I am using the following versions of software:

$ terraform --version
Terraform v0.12.28
$ aws --version
aws-cli/1.18.93 Python/3.8.3 Linux/5.7.7-arch1-1 botocore/1.17.16
$ hugo version
Hugo Static Site Generator v0.73.0/extended linux/amd64

The problem

In my first post, I want to show how to automate the process of setting up a static website behind a CDN, with TLS enabled for maximum security. I will explore how we can achieve it using terraform on AWS cloud. To save some time, I will use the fastest static website generator out there - Hugo.
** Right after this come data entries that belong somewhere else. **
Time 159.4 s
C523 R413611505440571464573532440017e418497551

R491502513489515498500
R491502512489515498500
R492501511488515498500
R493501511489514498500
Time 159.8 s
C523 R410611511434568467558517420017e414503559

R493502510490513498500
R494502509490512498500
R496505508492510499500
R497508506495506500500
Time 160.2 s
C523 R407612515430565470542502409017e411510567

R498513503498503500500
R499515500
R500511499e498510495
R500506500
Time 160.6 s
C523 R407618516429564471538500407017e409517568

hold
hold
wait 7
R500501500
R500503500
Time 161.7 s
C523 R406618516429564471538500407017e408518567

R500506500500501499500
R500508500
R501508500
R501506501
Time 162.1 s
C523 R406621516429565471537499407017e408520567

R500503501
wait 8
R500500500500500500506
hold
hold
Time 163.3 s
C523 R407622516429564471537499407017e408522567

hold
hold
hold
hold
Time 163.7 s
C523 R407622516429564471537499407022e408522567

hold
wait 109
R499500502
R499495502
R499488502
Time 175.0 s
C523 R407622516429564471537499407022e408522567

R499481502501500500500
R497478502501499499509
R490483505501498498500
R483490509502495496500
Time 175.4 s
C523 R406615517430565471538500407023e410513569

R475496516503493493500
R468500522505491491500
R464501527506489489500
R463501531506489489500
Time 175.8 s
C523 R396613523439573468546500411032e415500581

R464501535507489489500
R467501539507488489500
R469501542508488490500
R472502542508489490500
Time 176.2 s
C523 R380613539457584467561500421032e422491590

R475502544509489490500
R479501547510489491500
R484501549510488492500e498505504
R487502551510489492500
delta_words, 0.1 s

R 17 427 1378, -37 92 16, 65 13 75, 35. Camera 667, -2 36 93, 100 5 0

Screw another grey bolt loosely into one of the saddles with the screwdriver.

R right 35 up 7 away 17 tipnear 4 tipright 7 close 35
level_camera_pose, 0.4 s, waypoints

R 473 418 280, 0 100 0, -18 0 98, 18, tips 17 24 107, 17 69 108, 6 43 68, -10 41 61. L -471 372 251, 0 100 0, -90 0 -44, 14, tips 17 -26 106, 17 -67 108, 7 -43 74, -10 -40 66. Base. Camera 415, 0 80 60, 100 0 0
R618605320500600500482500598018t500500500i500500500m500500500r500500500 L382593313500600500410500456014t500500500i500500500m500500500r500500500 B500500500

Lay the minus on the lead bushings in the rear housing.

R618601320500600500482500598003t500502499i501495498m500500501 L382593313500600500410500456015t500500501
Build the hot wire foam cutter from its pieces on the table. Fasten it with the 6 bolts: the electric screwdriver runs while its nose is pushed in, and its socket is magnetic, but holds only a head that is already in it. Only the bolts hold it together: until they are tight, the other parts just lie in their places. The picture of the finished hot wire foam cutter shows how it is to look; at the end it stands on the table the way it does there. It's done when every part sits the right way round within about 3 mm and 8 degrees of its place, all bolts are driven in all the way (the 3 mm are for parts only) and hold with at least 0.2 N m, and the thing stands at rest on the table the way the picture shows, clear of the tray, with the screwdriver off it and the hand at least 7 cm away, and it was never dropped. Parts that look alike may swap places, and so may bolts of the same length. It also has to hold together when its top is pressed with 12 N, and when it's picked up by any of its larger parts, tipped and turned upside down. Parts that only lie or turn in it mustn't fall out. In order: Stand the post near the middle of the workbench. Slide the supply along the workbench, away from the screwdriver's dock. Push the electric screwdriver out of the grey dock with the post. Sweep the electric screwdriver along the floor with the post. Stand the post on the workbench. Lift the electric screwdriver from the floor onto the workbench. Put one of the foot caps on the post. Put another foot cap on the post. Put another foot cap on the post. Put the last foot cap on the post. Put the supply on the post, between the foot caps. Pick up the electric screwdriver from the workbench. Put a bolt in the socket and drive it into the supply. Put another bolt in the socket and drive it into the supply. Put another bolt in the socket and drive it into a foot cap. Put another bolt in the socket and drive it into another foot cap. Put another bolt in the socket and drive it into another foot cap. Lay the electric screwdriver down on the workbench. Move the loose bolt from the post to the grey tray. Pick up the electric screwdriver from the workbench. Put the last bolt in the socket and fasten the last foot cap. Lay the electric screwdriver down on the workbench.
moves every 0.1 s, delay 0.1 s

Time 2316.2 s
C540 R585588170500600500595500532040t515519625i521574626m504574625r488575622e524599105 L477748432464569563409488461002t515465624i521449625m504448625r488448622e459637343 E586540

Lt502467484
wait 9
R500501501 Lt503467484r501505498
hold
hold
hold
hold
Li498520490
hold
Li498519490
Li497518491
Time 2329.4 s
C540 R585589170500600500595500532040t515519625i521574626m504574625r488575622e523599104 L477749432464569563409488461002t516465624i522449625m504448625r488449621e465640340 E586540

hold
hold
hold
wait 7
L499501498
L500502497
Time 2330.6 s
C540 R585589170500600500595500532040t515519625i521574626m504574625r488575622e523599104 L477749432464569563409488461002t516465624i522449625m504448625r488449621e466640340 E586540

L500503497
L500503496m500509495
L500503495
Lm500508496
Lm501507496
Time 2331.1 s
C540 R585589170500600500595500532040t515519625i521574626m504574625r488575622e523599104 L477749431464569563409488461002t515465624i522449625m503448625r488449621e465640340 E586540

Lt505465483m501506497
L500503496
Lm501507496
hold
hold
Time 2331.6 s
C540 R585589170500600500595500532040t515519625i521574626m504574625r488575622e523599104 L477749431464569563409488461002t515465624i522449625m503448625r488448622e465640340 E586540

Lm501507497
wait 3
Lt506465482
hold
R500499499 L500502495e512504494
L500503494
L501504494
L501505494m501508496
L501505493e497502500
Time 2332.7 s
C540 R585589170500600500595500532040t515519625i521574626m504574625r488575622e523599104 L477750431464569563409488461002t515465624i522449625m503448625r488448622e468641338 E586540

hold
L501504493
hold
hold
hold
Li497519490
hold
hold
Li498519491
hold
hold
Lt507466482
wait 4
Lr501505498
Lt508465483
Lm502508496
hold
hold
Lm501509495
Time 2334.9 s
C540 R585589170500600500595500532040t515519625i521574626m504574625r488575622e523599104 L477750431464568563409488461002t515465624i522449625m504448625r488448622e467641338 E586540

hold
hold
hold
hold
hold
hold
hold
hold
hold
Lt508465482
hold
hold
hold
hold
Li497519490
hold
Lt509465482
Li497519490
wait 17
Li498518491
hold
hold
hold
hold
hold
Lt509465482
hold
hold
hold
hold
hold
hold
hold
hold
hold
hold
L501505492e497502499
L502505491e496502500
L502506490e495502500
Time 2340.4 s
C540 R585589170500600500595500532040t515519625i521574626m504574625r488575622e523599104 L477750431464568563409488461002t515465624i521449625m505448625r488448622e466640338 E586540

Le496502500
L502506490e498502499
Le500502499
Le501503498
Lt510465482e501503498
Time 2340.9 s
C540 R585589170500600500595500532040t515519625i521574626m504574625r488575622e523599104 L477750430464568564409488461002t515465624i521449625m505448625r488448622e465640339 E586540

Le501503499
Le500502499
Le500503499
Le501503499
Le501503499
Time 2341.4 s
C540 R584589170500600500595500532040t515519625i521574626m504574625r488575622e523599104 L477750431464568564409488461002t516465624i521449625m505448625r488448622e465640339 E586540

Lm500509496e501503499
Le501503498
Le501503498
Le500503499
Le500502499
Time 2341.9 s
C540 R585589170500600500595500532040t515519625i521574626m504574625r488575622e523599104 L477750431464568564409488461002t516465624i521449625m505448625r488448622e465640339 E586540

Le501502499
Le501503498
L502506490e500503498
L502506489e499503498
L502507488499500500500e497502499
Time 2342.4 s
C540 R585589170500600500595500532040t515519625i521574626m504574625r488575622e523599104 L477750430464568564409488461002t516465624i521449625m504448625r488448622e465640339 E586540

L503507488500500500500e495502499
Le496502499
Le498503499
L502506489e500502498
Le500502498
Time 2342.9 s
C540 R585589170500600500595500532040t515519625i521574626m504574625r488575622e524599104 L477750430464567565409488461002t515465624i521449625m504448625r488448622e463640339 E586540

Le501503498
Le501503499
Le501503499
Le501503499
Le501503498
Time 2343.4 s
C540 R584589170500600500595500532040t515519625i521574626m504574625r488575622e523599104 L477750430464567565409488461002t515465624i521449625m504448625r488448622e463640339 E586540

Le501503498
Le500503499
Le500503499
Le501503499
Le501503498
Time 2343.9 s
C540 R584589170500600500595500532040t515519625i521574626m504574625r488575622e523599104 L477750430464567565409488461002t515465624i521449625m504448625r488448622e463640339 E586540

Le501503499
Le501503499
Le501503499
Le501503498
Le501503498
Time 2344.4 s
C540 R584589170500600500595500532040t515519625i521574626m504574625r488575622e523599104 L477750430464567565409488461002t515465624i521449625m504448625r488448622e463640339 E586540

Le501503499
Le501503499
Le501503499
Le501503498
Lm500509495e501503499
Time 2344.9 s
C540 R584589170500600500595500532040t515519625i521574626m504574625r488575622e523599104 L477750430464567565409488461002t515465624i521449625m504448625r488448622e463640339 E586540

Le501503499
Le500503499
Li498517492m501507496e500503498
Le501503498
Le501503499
I will also touch on some good terraform and AWS practices as well as.

I want to automate the entire process on AWS, so there is a pre-requisite of having a registered domain on Route53 DNS. Unfortunately, we can’t automate the process of purchasing a new domain (regardless of the size of our wallet), since domain names can simply be not available or cost a lot of money.

Here is a list of tasks that we need to complete:

  1. Create an ACM certificate, so that our website has that sweet https://.
  2. Create a Route53 zone for our domain name.
  3. Validate the certificate with our DNS name.
  4. Create an S3 bucket, that will store our static files.
  5. Spin-up a CloudFront distribution, with S3 bucket as origin and ACM cert.
  6. Write DNS entries to point our domain at the CDN.

After completing all above tasks, the only thing left to do will be populating the bucket with some HTML files.

A solution

Using variables

To keep the solution generic and to allow reuse of the code in other projects, it’s recommended to parametrise the code with variables. Good candidates for variables in terraform are settings like domain name and AWS region. We can provide default values for variables in the code, or we can specify them in a terraform.tfvars file. If terraform cannot find a value for our variable, it will ask for it during planning phase. One more good advice: instead of writing a comment in the tf file, use the description field of the variable. Terraform will use it when prompting for the value.

variable "aws_region" {
  type        = string
  default     = "eu-west-1"
  description = "AWS default region."
}

variable "domain" {
  type        = string
  description = "Website domain name, without the protocol."
}

Providing AWS access

Next, I have to define my AWS provider. A provider is simply a client module that allows terraform to provision resources in a desired cloud account. In fact, I will configure two providers for the same account, with one simple difference - region.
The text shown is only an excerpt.